Australia and Japan told delegates in Durban that they support a new legally binding deal, during an edgy meeting at the UN climate change talks yesterday evening. “The role of the forest is not for carbon stocks” said the head of the Bolivian delegation, as REDD+ talk’s progress at COP17.
The two countries, which have both rejected a second commitment period of the Kyoto Protocol after it expires next year, are willing to look at a new agreement encompassing “major economies”. Australia said a deal must set obligations for a broad set of parties.
They were joined in their calls by the Less Developed Countries (LDCs) and the EU during talks, which one delegate inside the room described to RTCC as “calm but tense”.
Colombia and the Marshall Islands demanded that work on the text of a deal should begin immediately. China sought to limit the conversation to the mere possibility of a deal, rather than its actual substance.

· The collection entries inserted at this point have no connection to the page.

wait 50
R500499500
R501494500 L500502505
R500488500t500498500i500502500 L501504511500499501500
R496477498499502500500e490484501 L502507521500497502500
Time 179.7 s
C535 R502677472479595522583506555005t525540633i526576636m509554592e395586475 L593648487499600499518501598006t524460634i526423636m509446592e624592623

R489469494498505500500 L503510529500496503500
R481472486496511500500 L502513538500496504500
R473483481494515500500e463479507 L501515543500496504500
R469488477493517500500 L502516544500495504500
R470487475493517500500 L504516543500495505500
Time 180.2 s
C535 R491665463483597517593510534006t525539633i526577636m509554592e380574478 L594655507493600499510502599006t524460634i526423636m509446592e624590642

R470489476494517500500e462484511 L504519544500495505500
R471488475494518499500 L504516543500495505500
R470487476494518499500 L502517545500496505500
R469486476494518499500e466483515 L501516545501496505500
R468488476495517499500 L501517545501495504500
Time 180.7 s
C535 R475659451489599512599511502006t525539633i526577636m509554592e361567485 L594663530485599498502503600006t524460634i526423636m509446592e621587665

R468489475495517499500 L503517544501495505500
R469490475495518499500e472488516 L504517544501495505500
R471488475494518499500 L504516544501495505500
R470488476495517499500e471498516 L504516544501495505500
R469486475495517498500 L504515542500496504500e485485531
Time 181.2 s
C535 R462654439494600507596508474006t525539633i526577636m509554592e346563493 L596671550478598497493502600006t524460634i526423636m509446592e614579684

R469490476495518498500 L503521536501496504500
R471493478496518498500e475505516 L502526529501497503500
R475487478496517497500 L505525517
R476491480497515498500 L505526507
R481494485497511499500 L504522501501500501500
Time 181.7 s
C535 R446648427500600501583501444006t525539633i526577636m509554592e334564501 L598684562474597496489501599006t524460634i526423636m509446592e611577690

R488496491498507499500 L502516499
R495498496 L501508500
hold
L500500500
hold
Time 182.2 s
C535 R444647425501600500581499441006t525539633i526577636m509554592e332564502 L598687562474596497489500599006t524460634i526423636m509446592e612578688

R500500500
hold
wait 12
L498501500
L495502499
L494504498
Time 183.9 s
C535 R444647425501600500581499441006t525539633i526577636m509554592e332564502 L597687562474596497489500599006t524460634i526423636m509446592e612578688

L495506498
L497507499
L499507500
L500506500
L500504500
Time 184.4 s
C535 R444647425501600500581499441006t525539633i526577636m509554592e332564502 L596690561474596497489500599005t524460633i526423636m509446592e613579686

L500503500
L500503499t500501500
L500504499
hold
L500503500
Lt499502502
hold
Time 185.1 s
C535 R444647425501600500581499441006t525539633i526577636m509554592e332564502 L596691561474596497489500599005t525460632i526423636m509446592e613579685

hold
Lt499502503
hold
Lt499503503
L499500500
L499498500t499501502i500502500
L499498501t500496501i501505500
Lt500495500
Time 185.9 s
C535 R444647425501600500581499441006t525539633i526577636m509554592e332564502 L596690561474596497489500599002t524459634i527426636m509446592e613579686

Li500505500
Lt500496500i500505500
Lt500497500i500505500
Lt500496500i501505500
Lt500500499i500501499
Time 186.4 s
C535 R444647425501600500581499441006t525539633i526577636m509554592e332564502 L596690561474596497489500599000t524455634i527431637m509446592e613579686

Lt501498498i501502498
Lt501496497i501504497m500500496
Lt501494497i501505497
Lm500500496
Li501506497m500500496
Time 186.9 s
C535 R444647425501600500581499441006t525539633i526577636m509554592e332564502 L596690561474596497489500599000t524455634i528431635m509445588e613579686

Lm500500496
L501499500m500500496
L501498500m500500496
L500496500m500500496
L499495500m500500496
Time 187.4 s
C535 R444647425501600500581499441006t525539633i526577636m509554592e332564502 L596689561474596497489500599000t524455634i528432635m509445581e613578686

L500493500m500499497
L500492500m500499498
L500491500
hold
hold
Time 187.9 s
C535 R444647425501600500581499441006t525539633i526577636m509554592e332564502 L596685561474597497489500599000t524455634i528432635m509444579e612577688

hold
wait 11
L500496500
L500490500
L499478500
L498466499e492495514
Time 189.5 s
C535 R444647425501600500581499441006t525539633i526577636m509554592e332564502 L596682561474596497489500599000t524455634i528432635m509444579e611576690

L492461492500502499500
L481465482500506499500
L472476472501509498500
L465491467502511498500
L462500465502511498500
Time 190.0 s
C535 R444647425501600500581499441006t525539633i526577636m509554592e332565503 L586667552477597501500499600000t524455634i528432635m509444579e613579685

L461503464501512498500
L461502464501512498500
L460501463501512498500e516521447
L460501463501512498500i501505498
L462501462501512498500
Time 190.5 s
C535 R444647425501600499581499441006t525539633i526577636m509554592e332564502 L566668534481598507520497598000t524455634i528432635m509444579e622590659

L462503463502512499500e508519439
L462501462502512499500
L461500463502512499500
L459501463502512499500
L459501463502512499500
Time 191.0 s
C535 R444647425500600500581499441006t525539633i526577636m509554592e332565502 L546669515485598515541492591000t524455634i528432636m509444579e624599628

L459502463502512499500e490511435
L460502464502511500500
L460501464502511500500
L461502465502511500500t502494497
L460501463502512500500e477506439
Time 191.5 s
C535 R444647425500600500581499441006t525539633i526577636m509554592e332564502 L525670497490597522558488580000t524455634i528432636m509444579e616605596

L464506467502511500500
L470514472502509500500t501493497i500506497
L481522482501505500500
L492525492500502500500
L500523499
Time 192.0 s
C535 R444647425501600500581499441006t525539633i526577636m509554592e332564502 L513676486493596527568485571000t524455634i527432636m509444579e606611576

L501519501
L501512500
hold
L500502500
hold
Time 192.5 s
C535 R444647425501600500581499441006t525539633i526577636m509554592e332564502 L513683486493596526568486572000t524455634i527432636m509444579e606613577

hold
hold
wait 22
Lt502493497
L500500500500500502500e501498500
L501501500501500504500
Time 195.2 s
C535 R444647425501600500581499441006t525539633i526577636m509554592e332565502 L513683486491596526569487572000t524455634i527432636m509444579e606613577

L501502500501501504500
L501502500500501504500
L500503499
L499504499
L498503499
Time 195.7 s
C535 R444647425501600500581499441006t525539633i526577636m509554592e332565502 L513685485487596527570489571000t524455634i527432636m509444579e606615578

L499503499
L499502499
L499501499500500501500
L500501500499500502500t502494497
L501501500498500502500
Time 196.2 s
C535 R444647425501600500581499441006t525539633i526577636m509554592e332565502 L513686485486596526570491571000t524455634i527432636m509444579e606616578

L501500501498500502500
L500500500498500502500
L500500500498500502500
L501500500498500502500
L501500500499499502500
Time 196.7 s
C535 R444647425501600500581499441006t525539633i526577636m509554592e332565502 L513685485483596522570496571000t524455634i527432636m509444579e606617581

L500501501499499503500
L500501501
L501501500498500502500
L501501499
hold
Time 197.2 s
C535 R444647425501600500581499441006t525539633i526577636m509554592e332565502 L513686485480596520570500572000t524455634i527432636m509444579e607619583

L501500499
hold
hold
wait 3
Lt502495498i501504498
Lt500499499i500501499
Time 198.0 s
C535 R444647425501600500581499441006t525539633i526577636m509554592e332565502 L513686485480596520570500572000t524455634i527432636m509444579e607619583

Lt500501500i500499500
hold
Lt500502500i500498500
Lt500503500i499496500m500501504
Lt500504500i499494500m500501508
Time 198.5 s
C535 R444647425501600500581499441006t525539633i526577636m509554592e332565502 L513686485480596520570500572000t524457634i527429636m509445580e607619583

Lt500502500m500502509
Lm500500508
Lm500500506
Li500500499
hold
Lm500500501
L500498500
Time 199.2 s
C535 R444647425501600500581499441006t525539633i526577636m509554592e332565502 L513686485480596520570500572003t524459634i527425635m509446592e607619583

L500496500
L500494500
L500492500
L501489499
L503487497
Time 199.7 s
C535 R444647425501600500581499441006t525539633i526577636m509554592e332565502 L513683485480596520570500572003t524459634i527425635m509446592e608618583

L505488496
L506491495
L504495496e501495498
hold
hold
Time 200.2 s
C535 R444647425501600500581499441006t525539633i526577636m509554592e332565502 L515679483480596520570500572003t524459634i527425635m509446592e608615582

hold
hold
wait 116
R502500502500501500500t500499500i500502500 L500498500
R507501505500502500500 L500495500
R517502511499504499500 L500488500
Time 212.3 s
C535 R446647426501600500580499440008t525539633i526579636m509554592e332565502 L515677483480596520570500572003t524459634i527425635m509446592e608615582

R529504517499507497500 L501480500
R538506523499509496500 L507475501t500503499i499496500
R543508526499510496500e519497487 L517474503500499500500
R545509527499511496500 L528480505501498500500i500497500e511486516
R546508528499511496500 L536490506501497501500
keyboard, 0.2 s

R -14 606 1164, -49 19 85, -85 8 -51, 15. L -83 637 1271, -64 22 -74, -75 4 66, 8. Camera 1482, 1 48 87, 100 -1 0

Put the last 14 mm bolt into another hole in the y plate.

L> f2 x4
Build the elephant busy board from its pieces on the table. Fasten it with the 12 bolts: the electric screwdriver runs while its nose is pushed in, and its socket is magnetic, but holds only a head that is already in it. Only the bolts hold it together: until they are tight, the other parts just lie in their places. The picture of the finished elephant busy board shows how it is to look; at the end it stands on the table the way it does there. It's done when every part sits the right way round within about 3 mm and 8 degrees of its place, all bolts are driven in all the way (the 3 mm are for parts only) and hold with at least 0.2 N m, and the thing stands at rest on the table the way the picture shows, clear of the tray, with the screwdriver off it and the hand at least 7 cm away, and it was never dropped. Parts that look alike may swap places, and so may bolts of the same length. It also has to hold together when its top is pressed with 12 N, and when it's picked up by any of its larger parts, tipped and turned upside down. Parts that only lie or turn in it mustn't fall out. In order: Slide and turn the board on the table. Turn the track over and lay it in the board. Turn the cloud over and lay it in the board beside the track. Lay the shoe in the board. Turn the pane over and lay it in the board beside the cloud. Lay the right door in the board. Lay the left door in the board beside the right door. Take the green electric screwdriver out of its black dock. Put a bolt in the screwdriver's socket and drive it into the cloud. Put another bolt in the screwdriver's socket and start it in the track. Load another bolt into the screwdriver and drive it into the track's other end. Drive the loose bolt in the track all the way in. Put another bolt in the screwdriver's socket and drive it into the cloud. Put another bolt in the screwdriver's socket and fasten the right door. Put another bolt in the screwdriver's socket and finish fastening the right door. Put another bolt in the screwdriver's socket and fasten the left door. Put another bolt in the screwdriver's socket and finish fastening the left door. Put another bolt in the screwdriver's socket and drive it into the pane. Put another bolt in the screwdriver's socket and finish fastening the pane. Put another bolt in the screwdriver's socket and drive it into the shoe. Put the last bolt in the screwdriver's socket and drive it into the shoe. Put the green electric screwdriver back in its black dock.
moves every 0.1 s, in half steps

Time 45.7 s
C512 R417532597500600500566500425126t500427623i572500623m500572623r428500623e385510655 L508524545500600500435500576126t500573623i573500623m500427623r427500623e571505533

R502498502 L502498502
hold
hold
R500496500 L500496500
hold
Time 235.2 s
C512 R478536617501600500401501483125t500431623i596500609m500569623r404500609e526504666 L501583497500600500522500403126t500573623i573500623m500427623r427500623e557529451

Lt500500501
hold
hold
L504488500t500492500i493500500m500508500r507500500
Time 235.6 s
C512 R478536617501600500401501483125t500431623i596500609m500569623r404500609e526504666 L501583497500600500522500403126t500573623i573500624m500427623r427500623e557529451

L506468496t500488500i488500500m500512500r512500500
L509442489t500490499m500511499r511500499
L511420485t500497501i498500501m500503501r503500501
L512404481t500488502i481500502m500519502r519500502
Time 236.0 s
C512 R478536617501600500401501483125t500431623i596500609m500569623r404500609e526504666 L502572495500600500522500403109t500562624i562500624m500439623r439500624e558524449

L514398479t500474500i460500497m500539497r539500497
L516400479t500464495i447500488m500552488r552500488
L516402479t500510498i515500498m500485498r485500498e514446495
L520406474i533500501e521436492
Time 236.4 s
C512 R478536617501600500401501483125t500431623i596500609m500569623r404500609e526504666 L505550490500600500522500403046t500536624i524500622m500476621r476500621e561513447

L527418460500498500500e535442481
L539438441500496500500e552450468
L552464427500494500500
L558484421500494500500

Grenada, representing the Alliance of Small Island States (AOSIS) said it preferred a second commitment period of Kyoto and accused some nations of having “a 2012 vision rather than a 2020 vision”. Venezuela went one step further saying that the failure to produce a second commitment period would represent “a wrongful act”.
There were also calls for a voluntary set of pledges, as suggested ahead of the Durban conference. These were dismissed by the representative of Bolivia as “untrustworthy”.
Bolivia: No to REDD+!
While REDD+ talks pick up speed at the negotiations in Durban, some delegations have suggested bringing forward issues that were intended for consideration at COP18, the Bolivian delegation spoke out in opposition of the scheme in its first press conference of the talks.
Rene Orellana, head of the Bolivian delegation said: “As people who live in the forest, we are not carbon stocks. We disagree with REDD because we oppose the commoditisation of the forest.”
“It’s a complex and dangerous situation to see forests as carbon stocks. The forest provides a role as food security, a water source and biodiversity for our indigenous population. REDD reduces the function of the forest to just one, carbon stocks.”
Currently the discussions around REDD+ are focussing on three main barriers to the implementation and scaling up of the scheme; how to monitor the carbon stored and saved in trees, how to safeguard populations in forest areas and questions remaining around the financial side – including how much finance will be available and where it will come from (i.e. market mechanisms, public finance etc).
Bolivia – a country which has 50% forest coverage – aims at putting forward a different proposal based on finding different sources of finance other than carbon credits, the recognition of multiple forest functions and methodologies for integrated forest management.
However, the Bolivian delegation said that no attention was being paid to the proposals they had put on the table.